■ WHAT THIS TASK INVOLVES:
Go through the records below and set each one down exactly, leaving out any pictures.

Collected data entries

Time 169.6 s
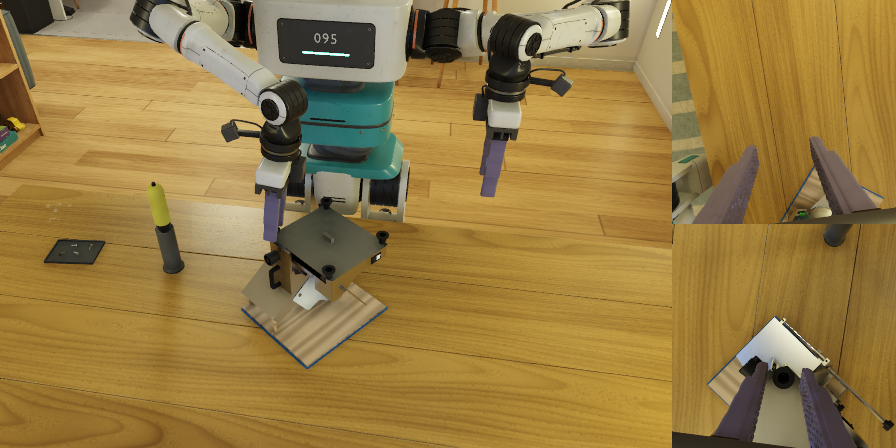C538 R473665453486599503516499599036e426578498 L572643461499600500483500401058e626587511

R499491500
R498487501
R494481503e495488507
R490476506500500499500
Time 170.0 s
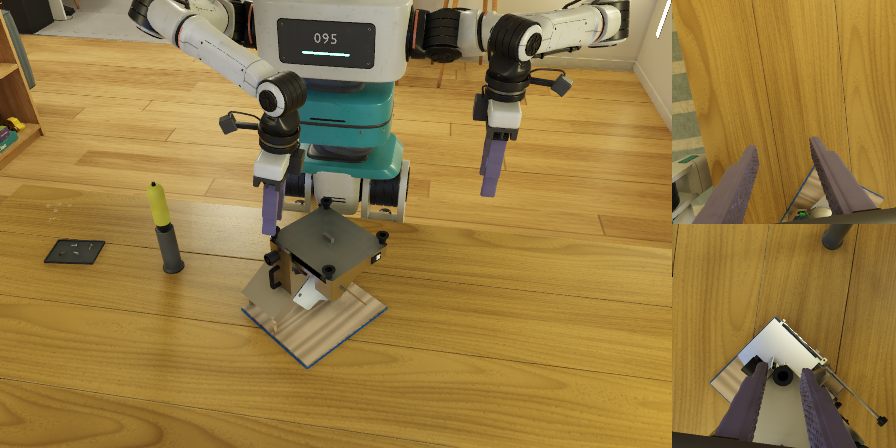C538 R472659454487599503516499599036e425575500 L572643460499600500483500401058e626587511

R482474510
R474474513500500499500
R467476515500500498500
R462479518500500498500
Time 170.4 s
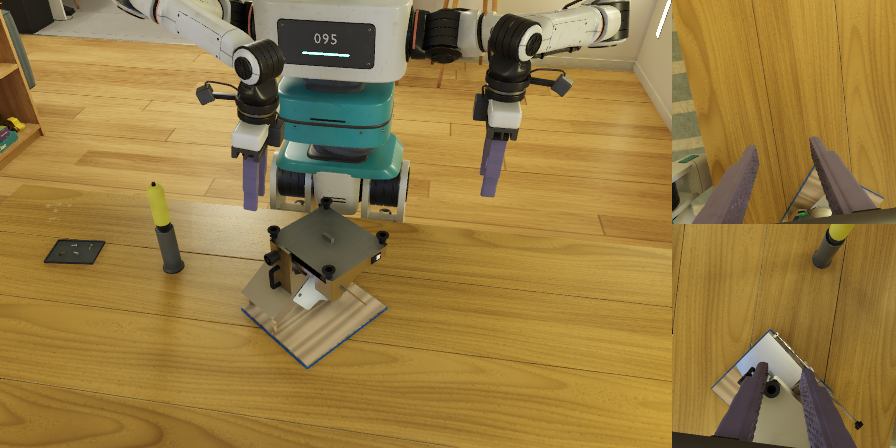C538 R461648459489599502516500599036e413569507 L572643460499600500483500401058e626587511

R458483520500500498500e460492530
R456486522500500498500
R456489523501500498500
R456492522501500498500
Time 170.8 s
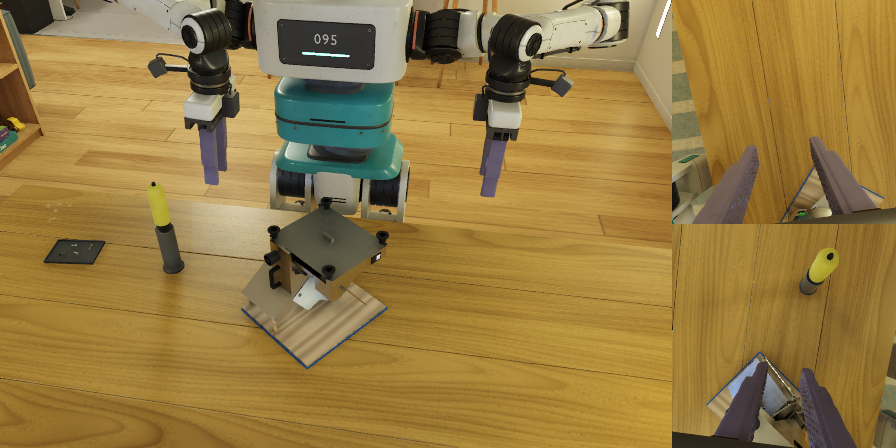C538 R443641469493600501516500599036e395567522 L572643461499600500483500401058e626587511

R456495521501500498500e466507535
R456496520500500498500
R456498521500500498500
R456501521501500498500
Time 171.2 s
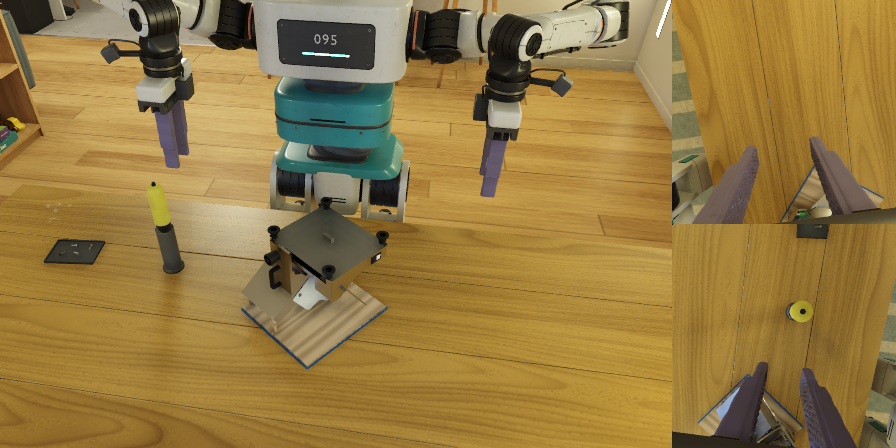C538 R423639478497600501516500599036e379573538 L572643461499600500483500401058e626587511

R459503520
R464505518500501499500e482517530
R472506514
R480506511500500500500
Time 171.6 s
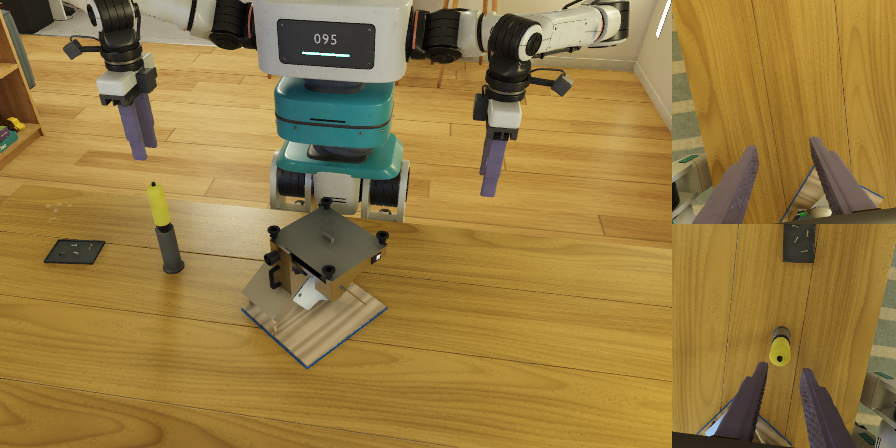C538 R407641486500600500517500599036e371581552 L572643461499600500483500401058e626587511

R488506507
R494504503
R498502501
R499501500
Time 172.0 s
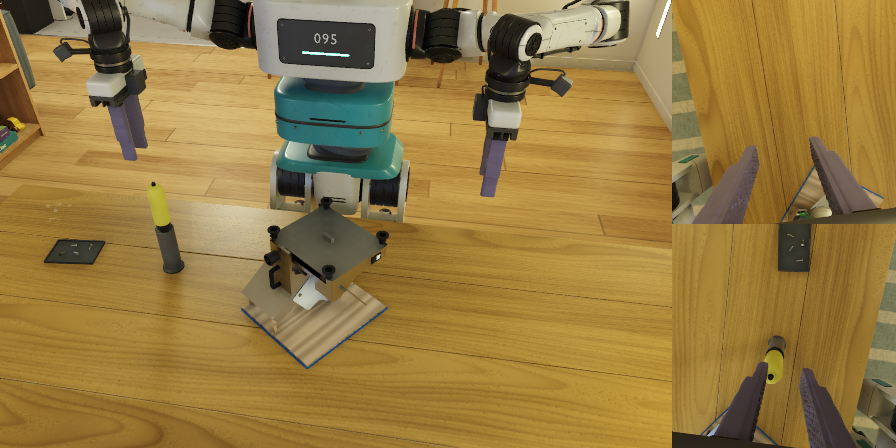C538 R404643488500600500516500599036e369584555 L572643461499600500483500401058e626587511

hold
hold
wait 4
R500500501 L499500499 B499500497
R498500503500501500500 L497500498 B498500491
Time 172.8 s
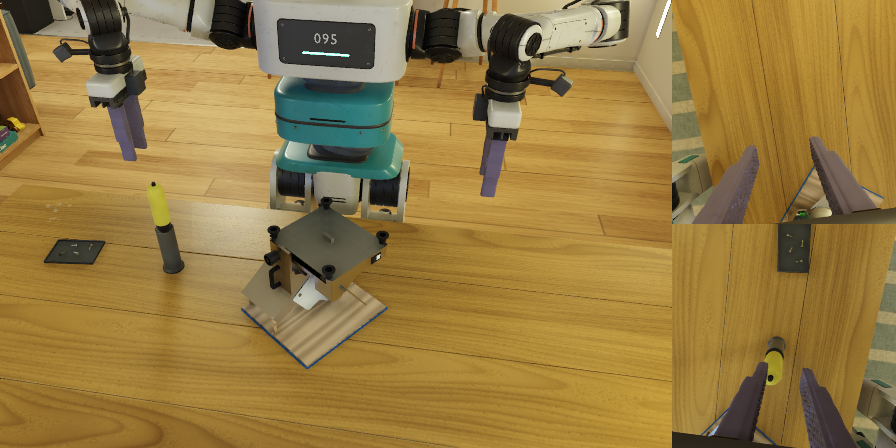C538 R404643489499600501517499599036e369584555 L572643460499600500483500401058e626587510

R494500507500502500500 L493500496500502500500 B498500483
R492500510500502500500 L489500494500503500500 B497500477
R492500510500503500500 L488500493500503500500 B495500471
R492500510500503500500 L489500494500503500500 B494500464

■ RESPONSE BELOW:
Time 169.6 s
C538 R473665453486599503516499599036e426578498 L572643461499600500483500401058e626587511

R499491500
R498487501
R494481503e495488507
R490476506500500499500
Time 170.0 s
C538 R472659454487599503516499599036e425575500 L572643460499600500483500401058e626587511

R482474510
R474474513500500499500
R467476515500500498500
R462479518500500498500
Time 170.4 s
C538 R461648459489599502516500599036e413569507 L572643460499600500483500401058e626587511

R458483520500500498500e460492530
R456486522500500498500
R456489523501500498500
R456492522501500498500
Time 170.8 s
C538 R443641469493600501516500599036e395567522 L572643461499600500483500401058e626587511

R456495521501500498500e466507535
R456496520500500498500
R456498521500500498500
R456501521501500498500
Time 171.2 s
C538 R423639478497600501516500599036e379573538 L572643461499600500483500401058e626587511

R459503520
R464505518500501499500e482517530
R472506514
R480506511500500500500
Time 171.6 s
C538 R407641486500600500517500599036e371581552 L572643461499600500483500401058e626587511

R488506507
R494504503
R498502501
R499501500
Time 172.0 s
C538 R404643488500600500516500599036e369584555 L572643461499600500483500401058e626587511

hold
hold
wait 4
R500500501 L499500499 B499500497
R498500503500501500500 L497500498 B498500491
Time 172.8 s
C538 R404643489499600501517499599036e369584555 L572643460499600500483500401058e626587510

R494500507500502500500 L493500496500502500500 B498500483
R492500510500502500500 L489500494500503500500 B497500477
R492500510500503500500 L488500493500503500500 B495500471
R492500510500503500500 L489500494500503500500 B494500464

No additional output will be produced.